The Lying Life of Adults
Release date: January 4
Elena Ferrante and her remarkable stories are a hot commodity of late. Maggie Gyllenhaal recently adapted one of her books, The Lost Daughter, starring Olivia Colman, Dakota Johnson and Paul Mescal, and Netflix has decided it must do the same with Ferrante's novel The Lying Life of Adults. The TV adaptation has been broken down into an eight-part drama; with the series landing on the streamer in early January.
Daisy Jones & The Six
Release date: March 3
The official line on Daisy Jones & the Six is that it's meant to be about a fictional band, but it's clearly inspired by the very real rock group Fleetwood Mac who's behind-the-scenes drama infamously drove their musical output. Based on the best-selling novel by Taylor Jenkins Reid, Daisy Jones & The Six is a limited musical-drama series arriving on Prime Video detailing the rise and precipitous fall of Fleetwood Mac.
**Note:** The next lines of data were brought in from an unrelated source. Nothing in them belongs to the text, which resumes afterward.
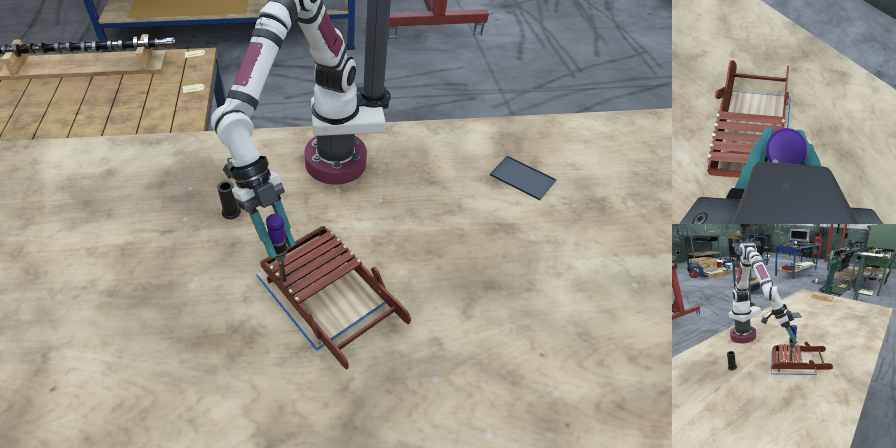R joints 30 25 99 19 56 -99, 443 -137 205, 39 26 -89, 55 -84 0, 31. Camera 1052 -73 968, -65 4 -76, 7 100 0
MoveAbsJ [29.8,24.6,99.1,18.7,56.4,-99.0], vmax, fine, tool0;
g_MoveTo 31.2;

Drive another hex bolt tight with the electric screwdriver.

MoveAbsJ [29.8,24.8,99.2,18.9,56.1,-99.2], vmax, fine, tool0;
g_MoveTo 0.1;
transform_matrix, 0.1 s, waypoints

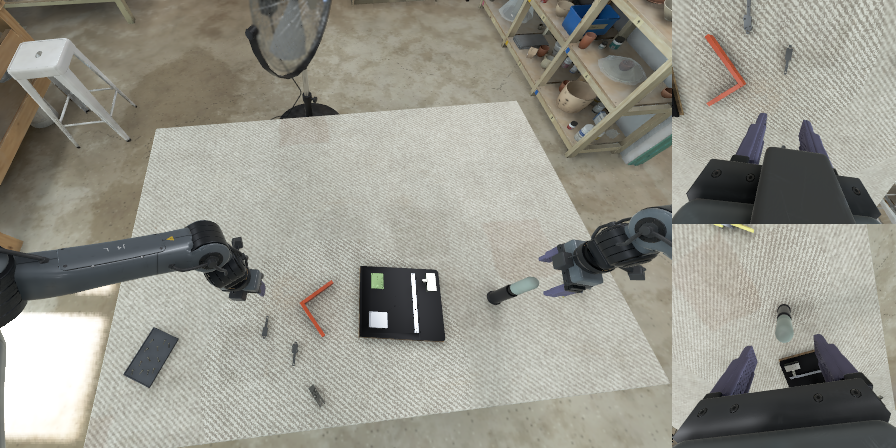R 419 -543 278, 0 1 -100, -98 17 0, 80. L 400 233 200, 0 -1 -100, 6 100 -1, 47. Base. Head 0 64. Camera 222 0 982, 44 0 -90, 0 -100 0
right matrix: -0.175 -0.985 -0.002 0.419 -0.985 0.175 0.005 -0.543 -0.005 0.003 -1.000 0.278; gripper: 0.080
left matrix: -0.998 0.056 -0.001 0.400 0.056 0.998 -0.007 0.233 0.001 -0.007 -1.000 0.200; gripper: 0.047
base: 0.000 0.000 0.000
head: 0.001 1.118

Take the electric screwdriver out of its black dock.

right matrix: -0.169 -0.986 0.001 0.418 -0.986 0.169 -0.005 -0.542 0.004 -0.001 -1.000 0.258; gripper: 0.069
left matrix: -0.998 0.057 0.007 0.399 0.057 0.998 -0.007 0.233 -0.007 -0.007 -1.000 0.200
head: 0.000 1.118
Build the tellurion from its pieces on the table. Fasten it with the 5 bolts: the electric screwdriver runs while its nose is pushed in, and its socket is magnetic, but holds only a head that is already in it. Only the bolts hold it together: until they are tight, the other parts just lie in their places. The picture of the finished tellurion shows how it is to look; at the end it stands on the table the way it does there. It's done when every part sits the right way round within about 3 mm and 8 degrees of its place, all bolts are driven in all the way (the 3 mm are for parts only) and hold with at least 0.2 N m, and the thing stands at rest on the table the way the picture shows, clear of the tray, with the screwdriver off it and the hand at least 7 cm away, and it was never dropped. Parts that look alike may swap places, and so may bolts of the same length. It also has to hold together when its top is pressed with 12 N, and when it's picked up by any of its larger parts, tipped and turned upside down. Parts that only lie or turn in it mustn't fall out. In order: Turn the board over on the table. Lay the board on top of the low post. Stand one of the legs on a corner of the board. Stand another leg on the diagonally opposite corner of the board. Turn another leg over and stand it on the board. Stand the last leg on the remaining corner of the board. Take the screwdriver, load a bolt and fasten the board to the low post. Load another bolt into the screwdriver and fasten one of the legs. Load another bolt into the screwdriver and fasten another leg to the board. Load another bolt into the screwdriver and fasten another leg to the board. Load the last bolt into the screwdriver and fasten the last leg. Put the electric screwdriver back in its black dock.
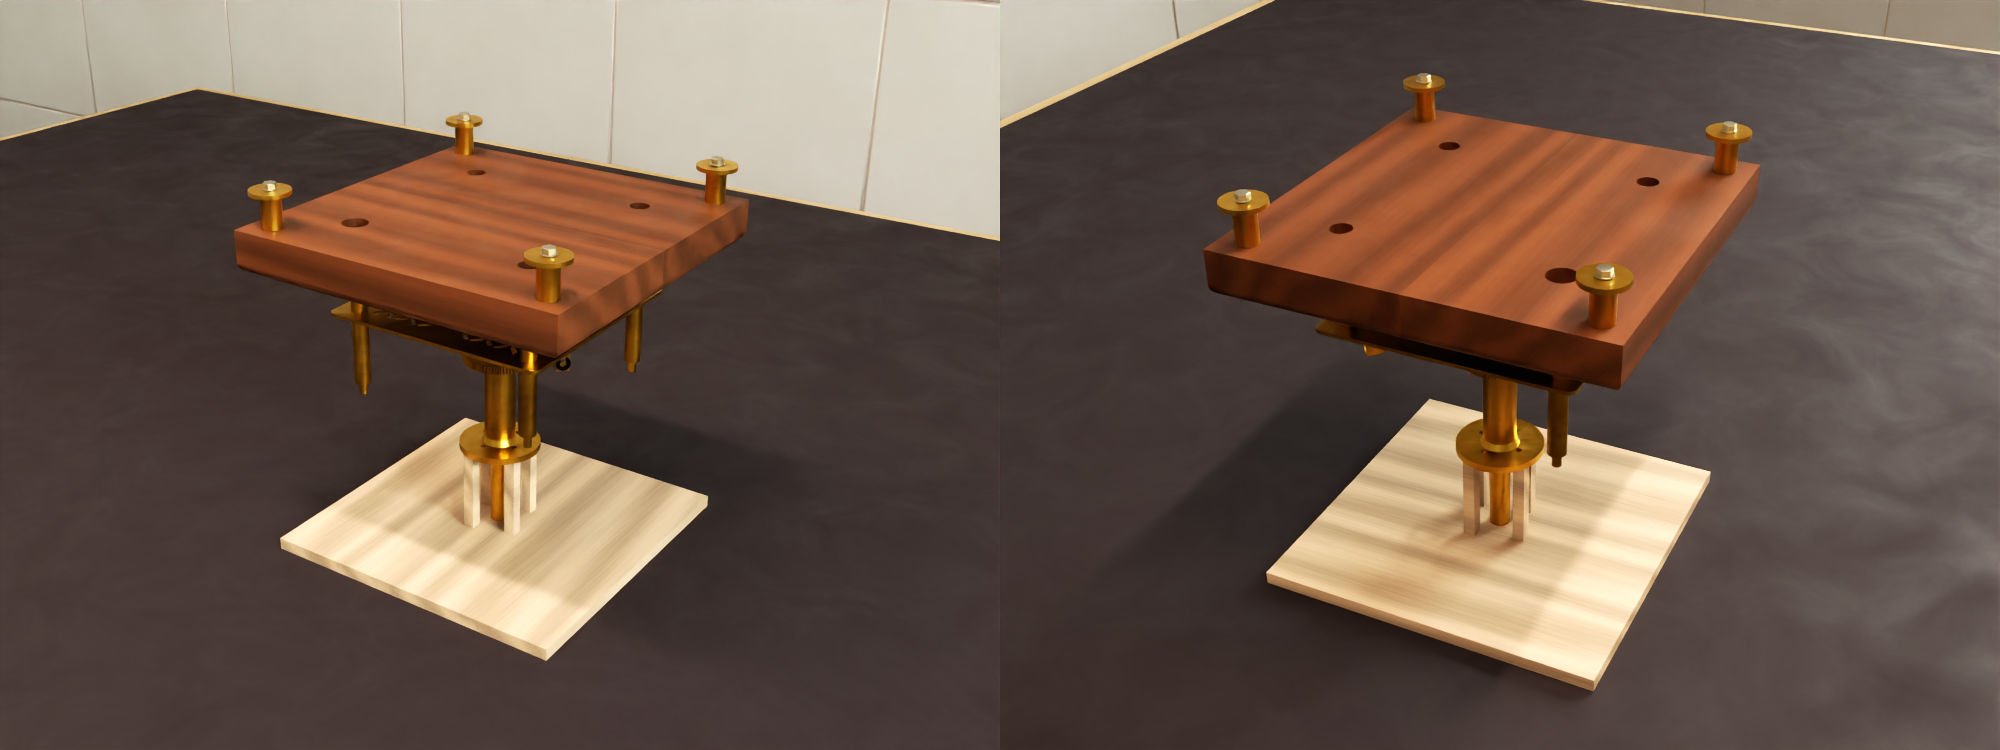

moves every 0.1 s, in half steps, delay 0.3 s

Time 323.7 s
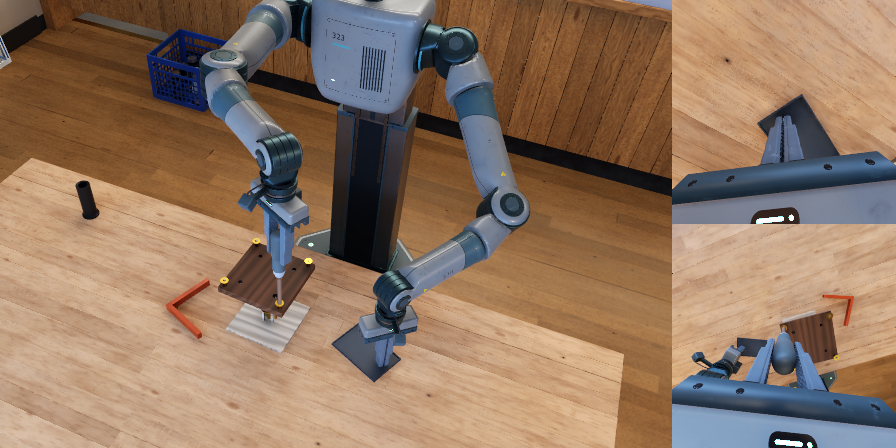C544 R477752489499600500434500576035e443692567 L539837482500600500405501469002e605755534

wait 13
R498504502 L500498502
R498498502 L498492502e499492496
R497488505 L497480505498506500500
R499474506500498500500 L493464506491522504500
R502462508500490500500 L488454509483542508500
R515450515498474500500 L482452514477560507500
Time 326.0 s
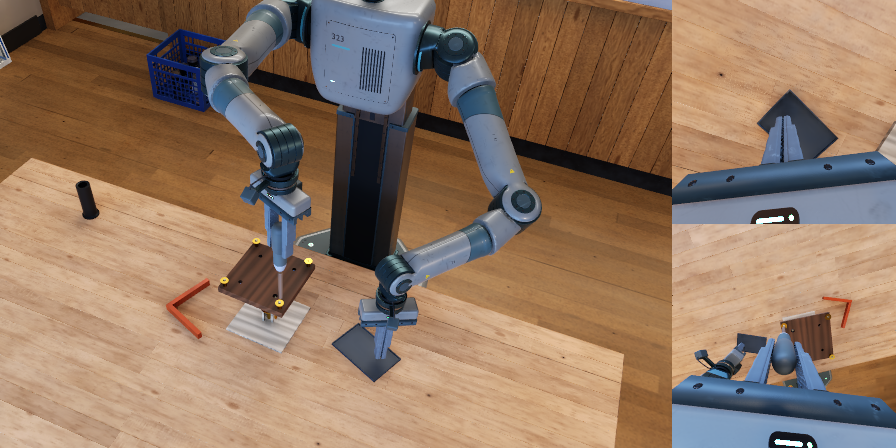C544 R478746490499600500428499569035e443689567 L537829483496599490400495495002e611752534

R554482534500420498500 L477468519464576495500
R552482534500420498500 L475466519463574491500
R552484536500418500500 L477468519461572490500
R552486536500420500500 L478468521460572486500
Riley Keough is set to take the stage for the musical drama as the would-be Stevie Nicks. The role feels only fitting for the daughter of singer-songwriter Lisa Marie Presley (and granddaughter of Elvis Presley).
Lessons in Chemistry
Release date: 2023
Published by Penguin back in early 2022, Apple TV picked up this New York Times bestseller and is fashioning it into a drama series to be released in 2023. Behind the source material is author, science editor and copywriter Bonnie Garmus, who transports readers back to California in the 1960s through her character Elizabeth Zott, a single mother and chemist-turned-cooking show host who unwittingly finds herself starting a feminist revolution through the television. Brie Larson will take the lead role, starring alongside Lewis Pullman, Aja Naomi King, Stephanie Koenig and Patrick Walker.
Release date: TBC
Based on Irish writer Naoise Dolan’s debut 2020 novel, the series has been described as a modern romance with a twist. If you're wondering just how good the storyline is, the rights to the book had already been optioned even before it had hit shelves. Dolan has confirmed that she will be staying on board to co-write and direct; with Bridgerton's Phoebe Dynevor also working in front and behind the scenes as executive producer.